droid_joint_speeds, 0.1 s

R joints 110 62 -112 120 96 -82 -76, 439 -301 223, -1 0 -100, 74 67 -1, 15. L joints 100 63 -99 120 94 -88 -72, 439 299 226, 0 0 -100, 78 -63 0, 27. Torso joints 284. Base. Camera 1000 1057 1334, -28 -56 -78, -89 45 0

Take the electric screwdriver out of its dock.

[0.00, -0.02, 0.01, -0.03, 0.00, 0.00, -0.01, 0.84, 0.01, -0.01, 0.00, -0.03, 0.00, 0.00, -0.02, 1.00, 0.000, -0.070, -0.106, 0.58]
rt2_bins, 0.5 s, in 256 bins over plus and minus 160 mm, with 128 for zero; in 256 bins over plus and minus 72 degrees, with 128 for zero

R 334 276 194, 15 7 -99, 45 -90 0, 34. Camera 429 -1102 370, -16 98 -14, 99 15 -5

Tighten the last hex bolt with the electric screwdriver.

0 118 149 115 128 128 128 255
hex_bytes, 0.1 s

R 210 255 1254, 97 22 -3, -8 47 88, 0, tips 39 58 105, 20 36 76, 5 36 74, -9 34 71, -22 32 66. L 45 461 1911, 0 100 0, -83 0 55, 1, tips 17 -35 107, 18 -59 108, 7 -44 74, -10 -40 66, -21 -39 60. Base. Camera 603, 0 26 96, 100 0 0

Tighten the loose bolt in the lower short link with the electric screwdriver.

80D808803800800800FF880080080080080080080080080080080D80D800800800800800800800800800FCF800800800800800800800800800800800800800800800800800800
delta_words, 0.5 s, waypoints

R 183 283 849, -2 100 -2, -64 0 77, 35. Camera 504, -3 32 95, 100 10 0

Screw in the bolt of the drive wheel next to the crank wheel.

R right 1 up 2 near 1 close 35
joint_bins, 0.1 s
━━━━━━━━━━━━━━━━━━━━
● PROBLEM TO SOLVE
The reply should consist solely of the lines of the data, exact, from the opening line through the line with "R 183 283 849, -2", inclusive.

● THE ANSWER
droid_joint_speeds, 0.1 s

R joints 110 62 -112 120 96 -82 -76, 439 -301 223, -1 0 -100, 74 67 -1, 15. L joints 100 63 -99 120 94 -88 -72, 439 299 226, 0 0 -100, 78 -63 0, 27. Torso joints 284. Base. Camera 1000 1057 1334, -28 -56 -78, -89 45 0

Take the electric screwdriver out of its dock.

[0.00, -0.02, 0.01, -0.03, 0.00, 0.00, -0.01, 0.84, 0.01, -0.01, 0.00, -0.03, 0.00, 0.00, -0.02, 1.00, 0.000, -0.070, -0.106, 0.58]
rt2_bins, 0.5 s, in 256 bins over plus and minus 160 mm, with 128 for zero; in 256 bins over plus and minus 72 degrees, with 128 for zero

R 334 276 194, 15 7 -99, 45 -90 0, 34. Camera 429 -1102 370, -16 98 -14, 99 15 -5

Tighten the last hex bolt with the electric screwdriver.

0 118 149 115 128 128 128 255
hex_bytes, 0.1 s

R 210 255 1254, 97 22 -3, -8 47 88, 0, tips 39 58 105, 20 36 76, 5 36 74, -9 34 71, -22 32 66. L 45 461 1911, 0 100 0, -83 0 55, 1, tips 17 -35 107, 18 -59 108, 7 -44 74, -10 -40 66, -21 -39 60. Base. Camera 603, 0 26 96, 100 0 0

Tighten the loose bolt in the lower short link with the electric screwdriver.

80D808803800800800FF880080080080080080080080080080080D80D800800800800800800800800800FCF800800800800800800800800800800800800800800800800800800
delta_words, 0.5 s, waypoints

R 183 283 849, -2 100 -2, -64 0 77, 35. Camera 504, -3 32 95, 100 10 0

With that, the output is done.